Ironically, the ghost of this oversight visited the church in the form of Dan Brown’s Davinci Code. Under the garb of historical fiction, Jesus was insinuated to have had a physical relationship with Mary Magdalene. It rattled the church. It need not have,for it was wholly fictitious and factitious. The reason it had such a shocking impact was the arbitrary ascription of spiritual inferiority to women. Jesus had, if you like, a ‘physical’ relationship with a leper, who got cleansed because he touched him. “Having a physical relationship” is a man-made expression the meaning of which will change if Jesus is the Son of God. Language will not define him; he will define and refine language. If Jesus has a physical relationship with Mary Magdalene she will be cleansed and her demon-possession will come to an end. That should be, ideally, the nature of man’s relationship with woman; and vice versa. The inability to see ‘woman’ as woman is the demon-possession afflicting man, if Jesus is believed.

Jesus raises the issue, for all times to come, that Simon, especially because he is a high religious functionary bounded by the roles, traditions, and stereotypes of his religion, could not ‘see’ woman. His eyes were good enough to see sinners. His religious sight is super in spotting ‘sinners’ in women. Jesus has the eyes to see a woman, created in the image and likeness of God, in the soul written off as ‘sinner’ by Simon. 

Jesus came into this world as the Son of Man so that ‘the Son of Man’ in every human being — male and female —can be awakened and expressed. It is my conviction that Christian parenting is far more crucial in this respect than anything else, including church-centered ministries, valuable though they are.

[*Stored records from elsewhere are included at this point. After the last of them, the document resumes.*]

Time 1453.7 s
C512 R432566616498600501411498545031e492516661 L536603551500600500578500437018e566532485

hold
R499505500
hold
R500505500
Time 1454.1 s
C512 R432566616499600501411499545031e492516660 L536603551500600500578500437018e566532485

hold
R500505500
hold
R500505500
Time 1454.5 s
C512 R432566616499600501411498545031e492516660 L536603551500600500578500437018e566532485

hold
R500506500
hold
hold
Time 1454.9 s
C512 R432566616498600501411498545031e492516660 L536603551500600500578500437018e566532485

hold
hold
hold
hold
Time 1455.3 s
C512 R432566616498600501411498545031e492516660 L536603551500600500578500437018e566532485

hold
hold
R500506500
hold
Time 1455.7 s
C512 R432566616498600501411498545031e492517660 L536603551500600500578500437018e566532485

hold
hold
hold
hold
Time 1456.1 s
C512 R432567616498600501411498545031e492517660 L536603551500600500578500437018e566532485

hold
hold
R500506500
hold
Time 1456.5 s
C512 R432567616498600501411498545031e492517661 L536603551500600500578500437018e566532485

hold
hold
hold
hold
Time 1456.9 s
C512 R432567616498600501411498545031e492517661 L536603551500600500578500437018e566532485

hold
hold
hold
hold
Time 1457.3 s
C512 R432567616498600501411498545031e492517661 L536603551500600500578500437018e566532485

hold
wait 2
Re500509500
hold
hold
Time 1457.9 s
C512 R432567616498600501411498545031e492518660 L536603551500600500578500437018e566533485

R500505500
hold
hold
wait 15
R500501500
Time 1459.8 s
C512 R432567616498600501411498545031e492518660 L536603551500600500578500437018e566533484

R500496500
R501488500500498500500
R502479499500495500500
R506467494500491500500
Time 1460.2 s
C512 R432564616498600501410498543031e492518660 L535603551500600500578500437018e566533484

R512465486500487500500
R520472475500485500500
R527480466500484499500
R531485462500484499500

Those who have even a nodding acquaintance with the Gospels cannot fail to see the comparative centrality of Mary in the life of Jesus. Joseph, his earthly father, is by far the weaker presence. Legendary stories complementing the scripturally niggardly treatment of Jesus’ life prior to the commencement of his public ministry at the age of thirty, have it that he was close to his mother and helped her generously with household chores.  The takeaway from these plausible narratives is that mothers can play a profoundly important role in the humane formation of their sons.

Blessed is the society in which parenting makes its invaluable contribution towards creating a humane, healthy society in which women would not have to be protected by the might of the state against the gender-rooted cruelty and perversions of men.